O filme procura estabelecer um discurso de resistência e de aceitação da identidade pessoal em oposição à repressão e ao controle, mas o faz com um cuidado excessivo, quase temeroso. Embora isso possa ter sido uma escolha consciente para evitar um tom melodramático, acaba deixando o filme pouco memorável. Em uma narrativa que poderia abalar profundamente o espectador, Boy Erased parece hesitante em ir além da superfície do sofrimento de Jared. Existem momentos de tensão e até de certo desespero, como nas sessões do centro de conversão, mas eles são diluídos por uma direção que hesita em explorar mais visceralmente a brutalidade e o impacto psicológico desse processo.

Outro aspecto que merece menção é o elenco de apoio, composto por nomes como Xavier Dolan, Troye Sivan e Flea. Embora esses atores ofereçam breves momentos que refletem a diversidade de pessoas afetadas pela terapia de conversão, seus personagens são pouco desenvolvidos e acabam apenas sugerindo histórias mais profundas que nunca são plenamente exploradas. Isso é um ponto fraco, pois um pouco mais de atenção a esses indivíduos poderia ter enriquecido o contexto e dado mais peso à narrativa.

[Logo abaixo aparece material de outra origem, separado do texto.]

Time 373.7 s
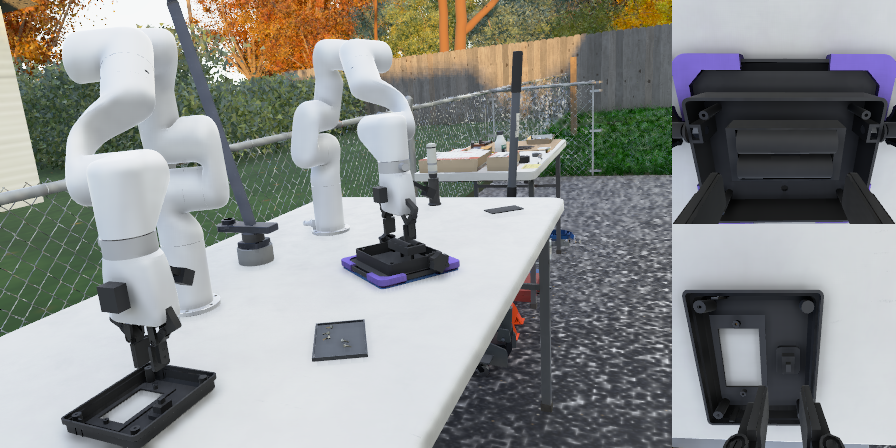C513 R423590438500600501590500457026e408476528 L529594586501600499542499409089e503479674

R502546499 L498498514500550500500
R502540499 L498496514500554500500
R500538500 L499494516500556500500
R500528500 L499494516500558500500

Em suma, Boy Erased: Uma Verdade Anulada é uma tentativa honesta de explorar um tema relevante e pouco discutido, mas se perde em uma abordagem excessivamente controlada. Ao final, o filme transmite uma sensação de cautela que vai de encontro à própria essência do que deveria ser um grito de liberdade e aceitação. Edgerton demonstra boas intenções e compromisso com o tema, mas não entrega uma obra que realmente desafie ou emocione profundamente o espectador.